Schizophrenia affects around 1 percent of the population, according to the National Institute of Mental Health. Some of the common symptoms are hallucinations involving any of the five senses, delusions, particularly feelings of persecution, depression-like symptoms like apathy and lack of pleasure, and what the NIMH calls "disorganized thinking."

One of the trademark symptoms is hearing voices. Artist Sue Morgan tried to tell Nature what that's like earlier this year.

"I can hear various conversations, and there's a particular set of conversations which are two people having a telephone conversation and I'm intercepting it."

And CNN's Anderson Cooper got a taste recently when he tried a "schizophrenia simulator."
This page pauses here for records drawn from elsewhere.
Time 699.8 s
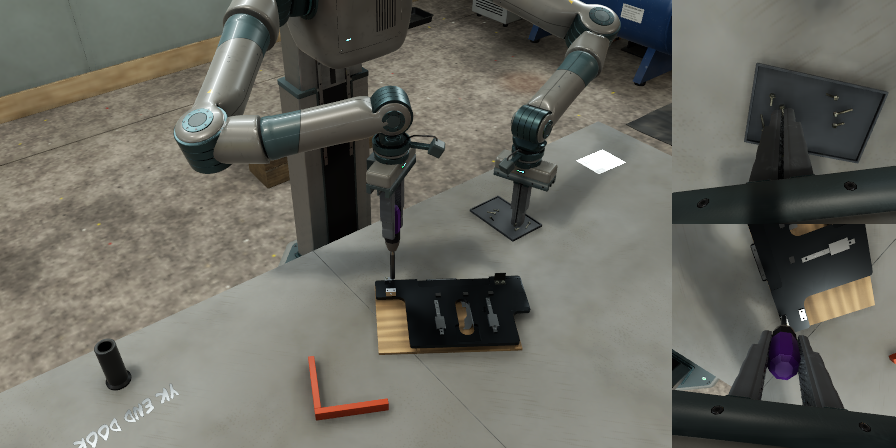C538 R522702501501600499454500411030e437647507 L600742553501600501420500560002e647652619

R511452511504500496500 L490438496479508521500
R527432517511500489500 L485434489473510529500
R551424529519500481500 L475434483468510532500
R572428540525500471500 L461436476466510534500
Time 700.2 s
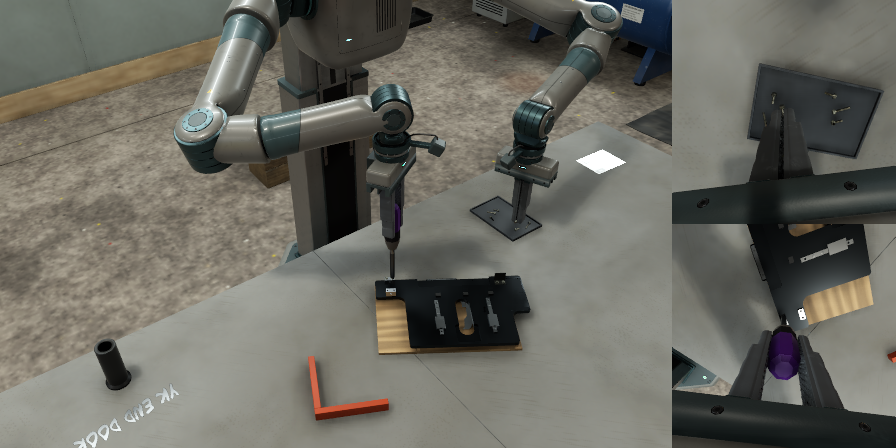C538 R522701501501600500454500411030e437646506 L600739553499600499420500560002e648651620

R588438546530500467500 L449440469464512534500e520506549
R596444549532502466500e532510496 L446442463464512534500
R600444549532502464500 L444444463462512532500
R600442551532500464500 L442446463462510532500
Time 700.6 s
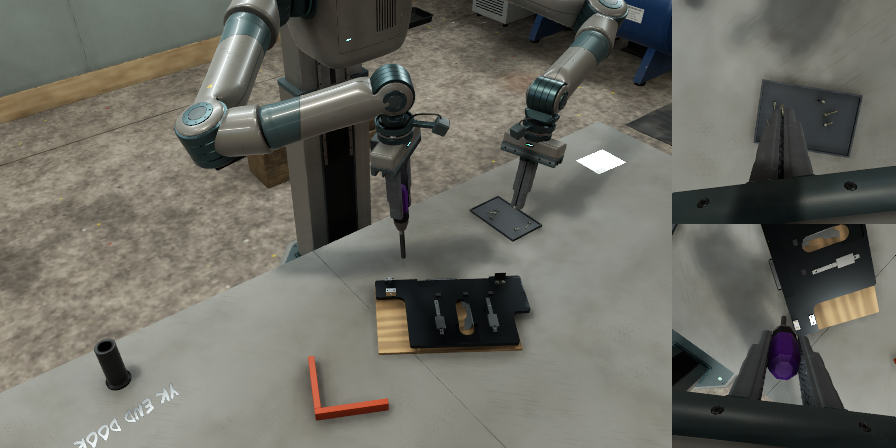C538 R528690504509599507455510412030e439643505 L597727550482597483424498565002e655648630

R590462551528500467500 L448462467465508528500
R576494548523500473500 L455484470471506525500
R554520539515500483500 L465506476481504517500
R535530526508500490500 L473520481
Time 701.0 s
"It makes you feel completely isolated from everyone else around you. You don't want to engage in conversation with other people, you find yourself wanting to engage in conversation with the voices in your head."

There are drugs that help people manage the hallucinations and delusions, but LiveScience says, "No medications with fundamentally new ways of treating schizophrenia have been developed since the 1950s."

That might change with the help of the new study. And while DNA can't account for all of the risk factors for schizophrenia, the researcher in charge of the study, Michael O'Donovan, told the BBC understanding the genetics is a huge first step.

"What it does do is give the opportunity for lots of further research really firmly based in a solid foundation of knowledge to understand the biology."

The National Institutes of Health estimate the U.S. will spend more than $230 million on schizophrenia research this year.